Chaos and integrability in triangular billiards
Vijay Balasubramanian, Rathindra Nath Das, Johanna Erdmenger, Zhuo-Yu Xian
TL;DR
This work analyzes quantum dynamics in triangular billiards by classifying triangles via internal angles into integrable, pseudo-integrable, and non-integrable, and by applying five diagnostics that connect spectral behavior to Krylov-space dynamics. Through LSR, SC, Lanczos-variance, Krylov-eigenstate localisation, and spread complexity, the authors reveal systematic transitions: integrable cases show strong degeneracies, large Lanczos variance, and recurrences; generic non-integrable cases display GOE-like statistics with delocalized Krylov states and chaotic spread complexity; pseudo-integrable triangles sit between these regimes, with sector-specific GOE-like behavior in symmetry sectors. The study highlights the crucial role of symmetry (isosceles sectors) and translation-surface topology in shaping quantum chaos signatures, offering a unified Krylov-based framework for comparing integrability and chaos in polygonal billiards. The results provide a path toward applying these diagnostics to more complex quantum systems and quantum-field-theoretic contexts, including holographic models.
Abstract
We characterize quantum dynamics in triangular billiards in terms of five properties: (1) the level spacing ratio (LSR), (2) spectral complexity (SC), (3) Lanczos coefficient variance, (4) energy eigenstate localisation in the Krylov basis, and (5) dynamical growth of spread complexity. The billiards we study are classified as integrable, pseudointegrable or non-integrable, depending on their internal angles which determine properties of classical trajectories and associated quantum spectral statistics.
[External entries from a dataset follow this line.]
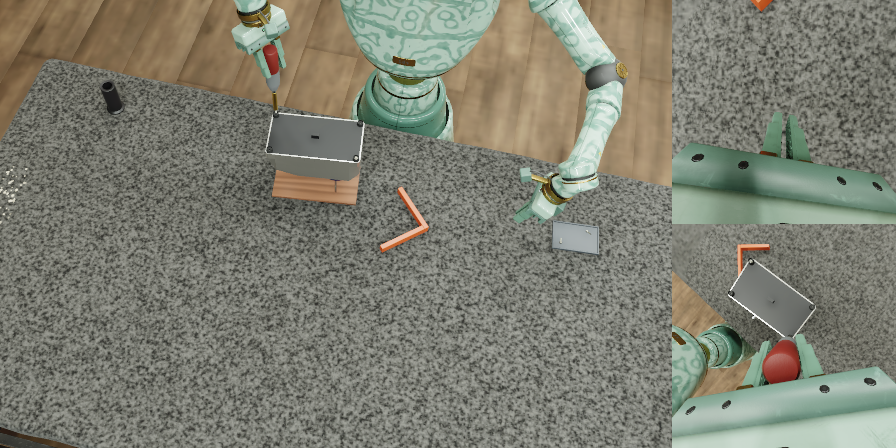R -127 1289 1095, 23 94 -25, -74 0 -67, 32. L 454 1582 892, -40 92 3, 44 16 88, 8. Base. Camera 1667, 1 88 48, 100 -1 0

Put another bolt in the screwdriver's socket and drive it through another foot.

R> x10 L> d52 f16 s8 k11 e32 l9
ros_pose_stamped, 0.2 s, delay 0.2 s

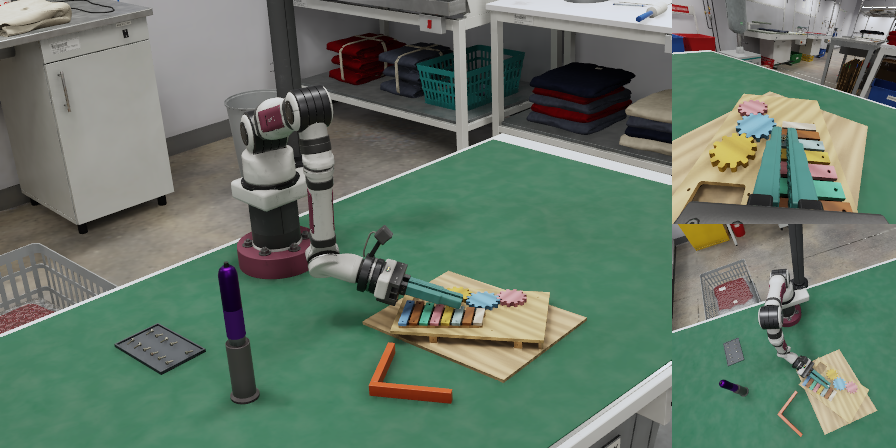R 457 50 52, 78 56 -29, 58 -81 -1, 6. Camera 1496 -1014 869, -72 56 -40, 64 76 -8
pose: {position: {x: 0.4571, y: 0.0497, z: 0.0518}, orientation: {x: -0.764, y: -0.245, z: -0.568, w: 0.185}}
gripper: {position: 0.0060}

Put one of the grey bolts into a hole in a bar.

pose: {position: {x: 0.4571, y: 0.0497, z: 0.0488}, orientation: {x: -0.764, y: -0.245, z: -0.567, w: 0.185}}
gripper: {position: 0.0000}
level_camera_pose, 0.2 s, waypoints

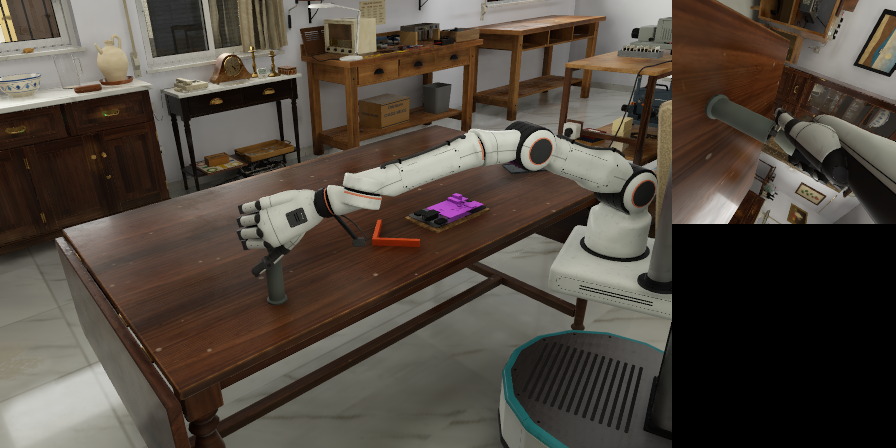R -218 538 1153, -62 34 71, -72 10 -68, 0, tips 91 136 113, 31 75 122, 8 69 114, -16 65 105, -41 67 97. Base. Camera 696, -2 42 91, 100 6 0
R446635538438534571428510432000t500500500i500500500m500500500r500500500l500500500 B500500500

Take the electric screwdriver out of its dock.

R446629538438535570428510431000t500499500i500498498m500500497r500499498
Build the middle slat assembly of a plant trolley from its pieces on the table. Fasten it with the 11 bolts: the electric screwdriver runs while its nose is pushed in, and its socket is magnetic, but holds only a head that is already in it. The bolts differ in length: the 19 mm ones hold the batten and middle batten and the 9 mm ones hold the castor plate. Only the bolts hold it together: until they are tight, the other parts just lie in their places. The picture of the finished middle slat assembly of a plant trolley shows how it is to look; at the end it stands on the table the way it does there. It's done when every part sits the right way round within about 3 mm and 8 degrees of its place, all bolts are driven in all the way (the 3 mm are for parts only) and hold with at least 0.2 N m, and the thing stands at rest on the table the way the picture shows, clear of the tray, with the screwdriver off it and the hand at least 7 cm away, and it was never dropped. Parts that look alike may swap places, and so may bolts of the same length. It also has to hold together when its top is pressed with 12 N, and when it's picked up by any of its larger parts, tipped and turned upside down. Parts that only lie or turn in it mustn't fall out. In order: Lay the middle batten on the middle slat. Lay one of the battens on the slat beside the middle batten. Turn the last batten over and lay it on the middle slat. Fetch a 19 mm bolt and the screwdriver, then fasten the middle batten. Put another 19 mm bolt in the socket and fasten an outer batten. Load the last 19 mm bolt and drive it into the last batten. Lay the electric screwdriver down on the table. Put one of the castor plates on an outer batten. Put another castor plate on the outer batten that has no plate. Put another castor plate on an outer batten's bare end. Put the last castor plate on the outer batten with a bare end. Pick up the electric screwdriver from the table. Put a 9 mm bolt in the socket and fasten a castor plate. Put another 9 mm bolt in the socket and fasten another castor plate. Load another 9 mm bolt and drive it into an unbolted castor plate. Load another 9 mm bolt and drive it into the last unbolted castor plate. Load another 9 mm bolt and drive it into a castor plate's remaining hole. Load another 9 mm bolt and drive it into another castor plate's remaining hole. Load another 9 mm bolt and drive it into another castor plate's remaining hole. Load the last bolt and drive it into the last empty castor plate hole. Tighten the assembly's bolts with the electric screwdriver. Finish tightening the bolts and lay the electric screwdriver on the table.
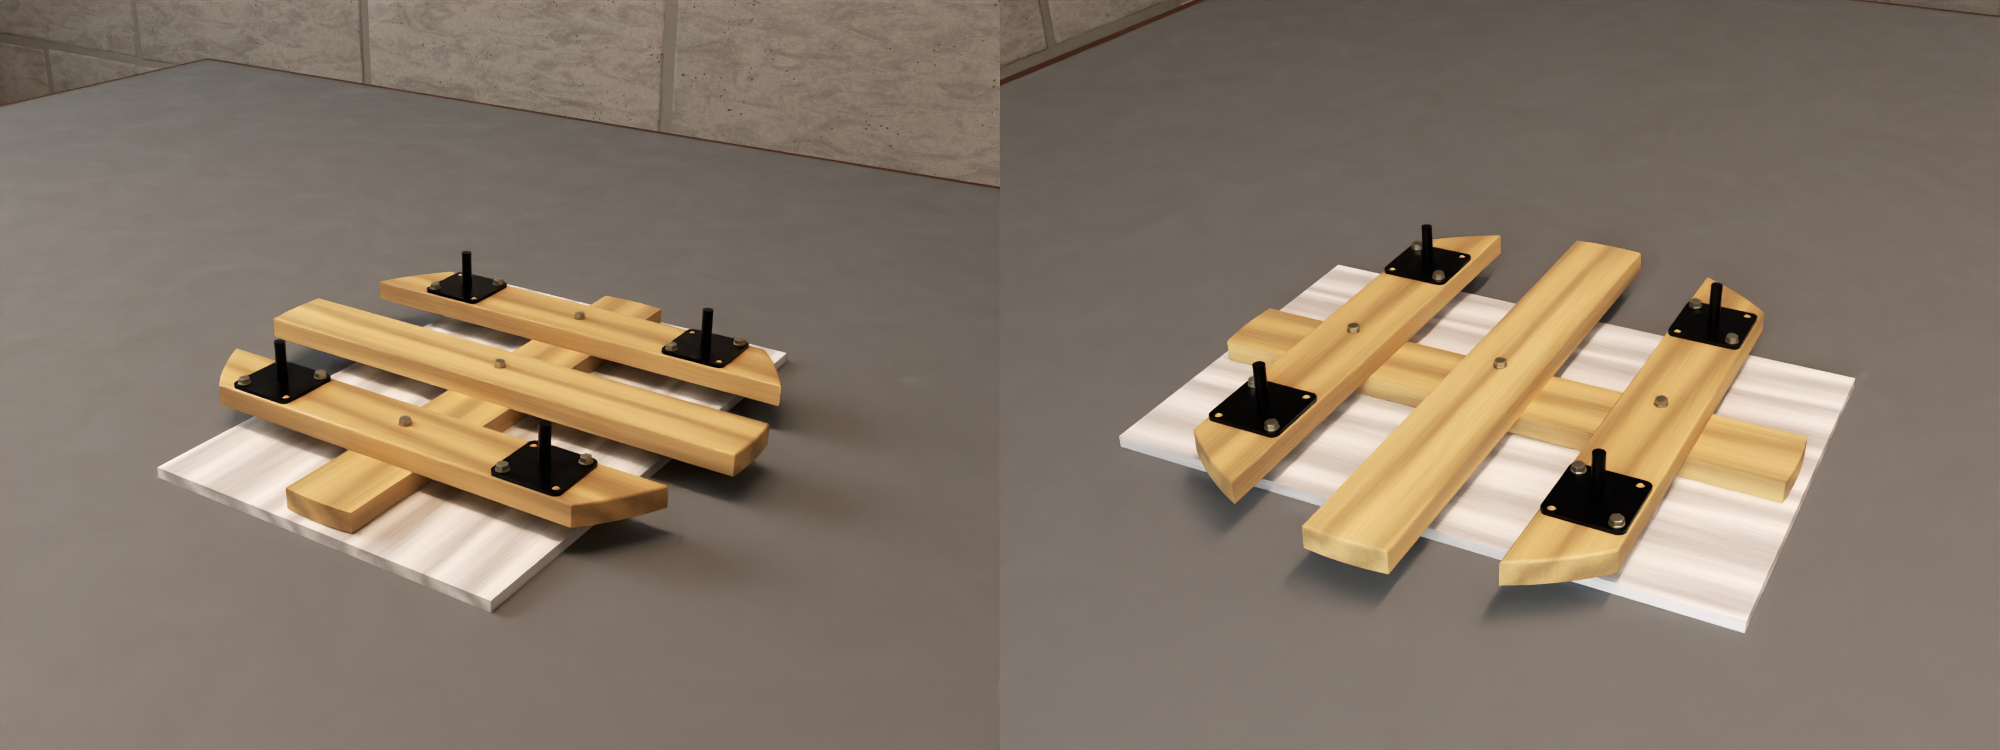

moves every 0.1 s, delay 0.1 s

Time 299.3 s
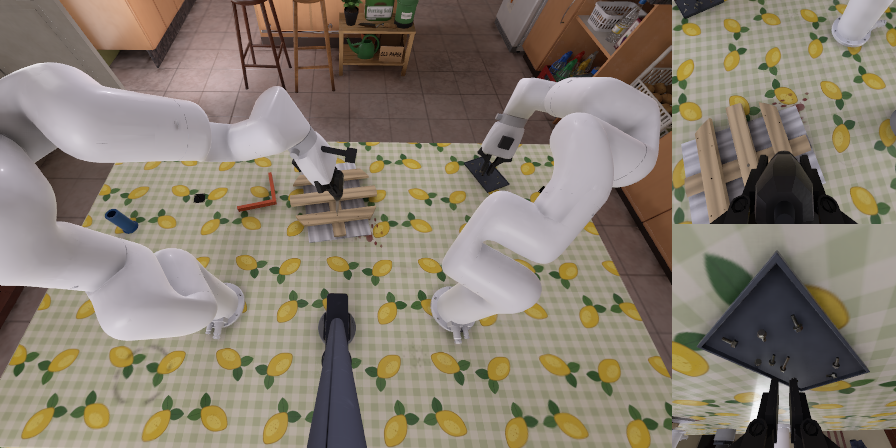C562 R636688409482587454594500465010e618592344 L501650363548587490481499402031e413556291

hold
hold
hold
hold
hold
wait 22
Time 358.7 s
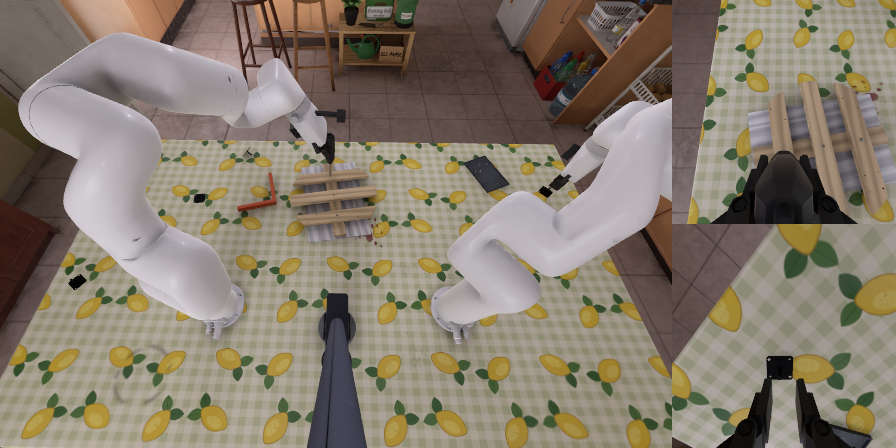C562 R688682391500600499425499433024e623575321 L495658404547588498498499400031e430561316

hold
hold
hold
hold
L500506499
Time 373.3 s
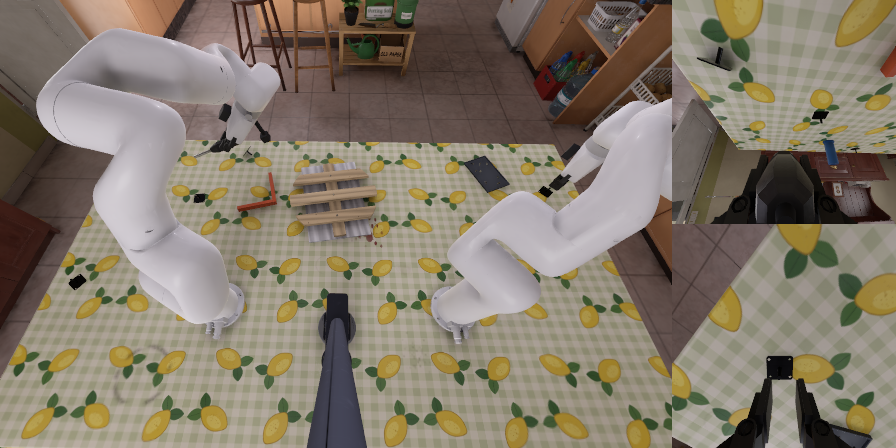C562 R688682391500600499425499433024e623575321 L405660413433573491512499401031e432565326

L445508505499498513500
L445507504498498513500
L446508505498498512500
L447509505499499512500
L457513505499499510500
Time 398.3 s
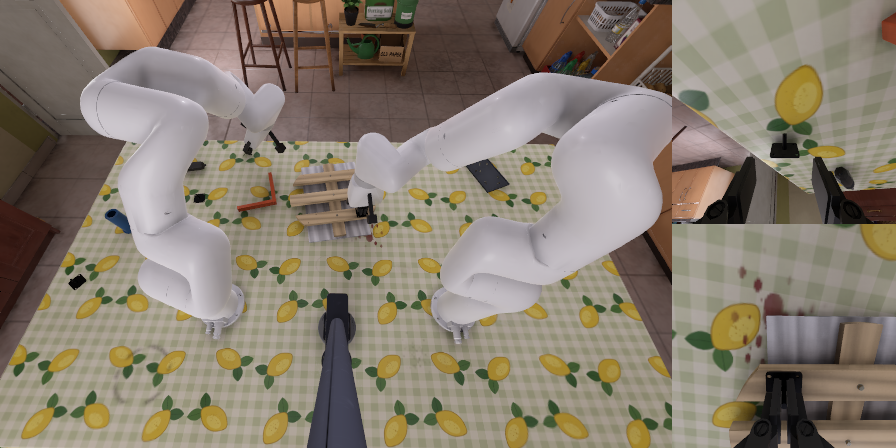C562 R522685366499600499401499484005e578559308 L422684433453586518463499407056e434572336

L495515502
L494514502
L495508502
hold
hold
A consistent picture emerges when transitioning from integrable to non-integrable triangles: (1) LSRs increase; (2) spectral complexity growth slows down; (3) Lanczos coefficient variances decrease; (4) energy eigenstates delocalize in the Krylov basis; and (5) spread complexity increases, displaying a peak prior to a plateau instead of recurrences. Pseudo-integrable triangles deviate by a small amount in these charactertistics from non-integrable ones, which in turn approximate models from the Gaussian Orthogonal Ensemble (GOE). Isosceles pseudointegrable and non-integrable triangles have independent sectors that are symmetric and antisymmetric under a reflection symmetry. These sectors separately reproduce characteristics of the GOE, even though the combined system approximates characteristics expected from integrable theories with Poisson distributed spectra.